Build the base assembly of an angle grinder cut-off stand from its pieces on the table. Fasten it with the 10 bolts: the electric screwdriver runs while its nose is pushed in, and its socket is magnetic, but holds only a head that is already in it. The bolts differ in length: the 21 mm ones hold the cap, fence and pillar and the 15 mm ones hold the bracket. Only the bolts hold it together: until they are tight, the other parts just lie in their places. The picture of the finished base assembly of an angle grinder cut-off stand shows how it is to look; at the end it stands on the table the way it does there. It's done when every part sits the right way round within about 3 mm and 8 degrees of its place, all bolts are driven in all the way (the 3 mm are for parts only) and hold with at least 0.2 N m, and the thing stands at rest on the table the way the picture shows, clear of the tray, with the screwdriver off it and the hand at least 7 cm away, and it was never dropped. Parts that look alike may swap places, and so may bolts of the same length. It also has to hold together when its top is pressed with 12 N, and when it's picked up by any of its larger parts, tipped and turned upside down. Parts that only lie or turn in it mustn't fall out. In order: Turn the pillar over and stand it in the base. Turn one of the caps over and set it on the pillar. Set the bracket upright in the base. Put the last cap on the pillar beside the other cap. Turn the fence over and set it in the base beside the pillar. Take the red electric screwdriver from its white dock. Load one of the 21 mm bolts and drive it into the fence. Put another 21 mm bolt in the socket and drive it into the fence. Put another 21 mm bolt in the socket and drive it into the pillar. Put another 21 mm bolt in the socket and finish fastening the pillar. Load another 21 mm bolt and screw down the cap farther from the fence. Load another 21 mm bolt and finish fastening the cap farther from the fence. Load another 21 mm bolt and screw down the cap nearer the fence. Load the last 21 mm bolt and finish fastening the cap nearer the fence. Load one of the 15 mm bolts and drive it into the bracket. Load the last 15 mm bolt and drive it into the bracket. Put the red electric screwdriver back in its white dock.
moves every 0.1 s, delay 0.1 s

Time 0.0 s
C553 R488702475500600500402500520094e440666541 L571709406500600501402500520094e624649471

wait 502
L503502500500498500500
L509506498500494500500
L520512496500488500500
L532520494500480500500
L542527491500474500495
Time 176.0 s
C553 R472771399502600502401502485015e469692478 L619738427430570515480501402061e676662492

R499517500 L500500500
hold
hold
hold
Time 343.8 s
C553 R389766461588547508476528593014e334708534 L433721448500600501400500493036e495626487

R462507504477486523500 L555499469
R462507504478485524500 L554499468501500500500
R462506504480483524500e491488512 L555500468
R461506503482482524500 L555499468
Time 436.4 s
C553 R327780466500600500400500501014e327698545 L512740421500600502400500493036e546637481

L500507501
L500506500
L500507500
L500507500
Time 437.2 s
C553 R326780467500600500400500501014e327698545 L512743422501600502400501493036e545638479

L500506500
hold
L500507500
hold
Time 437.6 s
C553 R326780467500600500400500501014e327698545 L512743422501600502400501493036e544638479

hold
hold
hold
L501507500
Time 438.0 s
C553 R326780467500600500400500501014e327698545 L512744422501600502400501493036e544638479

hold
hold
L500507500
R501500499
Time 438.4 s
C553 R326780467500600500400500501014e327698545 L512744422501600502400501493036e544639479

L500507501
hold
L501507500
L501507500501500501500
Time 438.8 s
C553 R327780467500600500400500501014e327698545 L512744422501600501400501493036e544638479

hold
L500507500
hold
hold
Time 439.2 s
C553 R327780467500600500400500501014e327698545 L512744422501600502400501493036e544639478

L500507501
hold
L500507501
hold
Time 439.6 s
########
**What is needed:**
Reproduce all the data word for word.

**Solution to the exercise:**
Build the base assembly of an angle grinder cut-off stand from its pieces on the table. Fasten it with the 10 bolts: the electric screwdriver runs while its nose is pushed in, and its socket is magnetic, but holds only a head that is already in it. The bolts differ in length: the 21 mm ones hold the cap, fence and pillar and the 15 mm ones hold the bracket. Only the bolts hold it together: until they are tight, the other parts just lie in their places. The picture of the finished base assembly of an angle grinder cut-off stand shows how it is to look; at the end it stands on the table the way it does there. It's done when every part sits the right way round within about 3 mm and 8 degrees of its place, all bolts are driven in all the way (the 3 mm are for parts only) and hold with at least 0.2 N m, and the thing stands at rest on the table the way the picture shows, clear of the tray, with the screwdriver off it and the hand at least 7 cm away, and it was never dropped. Parts that look alike may swap places, and so may bolts of the same length. It also has to hold together when its top is pressed with 12 N, and when it's picked up by any of its larger parts, tipped and turned upside down. Parts that only lie or turn in it mustn't fall out. In order: Turn the pillar over and stand it in the base. Turn one of the caps over and set it on the pillar. Set the bracket upright in the base. Put the last cap on the pillar beside the other cap. Turn the fence over and set it in the base beside the pillar. Take the red electric screwdriver from its white dock. Load one of the 21 mm bolts and drive it into the fence. Put another 21 mm bolt in the socket and drive it into the fence. Put another 21 mm bolt in the socket and drive it into the pillar. Put another 21 mm bolt in the socket and finish fastening the pillar. Load another 21 mm bolt and screw down the cap farther from the fence. Load another 21 mm bolt and finish fastening the cap farther from the fence. Load another 21 mm bolt and screw down the cap nearer the fence. Load the last 21 mm bolt and finish fastening the cap nearer the fence. Load one of the 15 mm bolts and drive it into the bracket. Load the last 15 mm bolt and drive it into the bracket. Put the red electric screwdriver back in its white dock.
moves every 0.1 s, delay 0.1 s

Time 0.0 s
C553 R488702475500600500402500520094e440666541 L571709406500600501402500520094e624649471

wait 502
L503502500500498500500
L509506498500494500500
L520512496500488500500
L532520494500480500500
L542527491500474500495
Time 176.0 s
C553 R472771399502600502401502485015e469692478 L619738427430570515480501402061e676662492

R499517500 L500500500
hold
hold
hold
Time 343.8 s
C553 R389766461588547508476528593014e334708534 L433721448500600501400500493036e495626487

R462507504477486523500 L555499469
R462507504478485524500 L554499468501500500500
R462506504480483524500e491488512 L555500468
R461506503482482524500 L555499468
Time 436.4 s
C553 R327780466500600500400500501014e327698545 L512740421500600502400500493036e546637481

L500507501
L500506500
L500507500
L500507500
Time 437.2 s
C553 R326780467500600500400500501014e327698545 L512743422501600502400501493036e545638479

L500506500
hold
L500507500
hold
Time 437.6 s
C553 R326780467500600500400500501014e327698545 L512743422501600502400501493036e544638479

hold
hold
hold
L501507500
Time 438.0 s
C553 R326780467500600500400500501014e327698545 L512744422501600502400501493036e544638479

hold
hold
L500507500
R501500499
Time 438.4 s
C553 R326780467500600500400500501014e327698545 L512744422501600502400501493036e544639479

L500507501
hold
L501507500
L501507500501500501500
Time 438.8 s
C553 R327780467500600500400500501014e327698545 L512744422501600501400501493036e544638479

hold
L500507500
hold
hold
Time 439.2 s
C553 R327780467500600500400500501014e327698545 L512744422501600502400501493036e544639478

L500507501
hold
L500507501
hold
Time 439.6 s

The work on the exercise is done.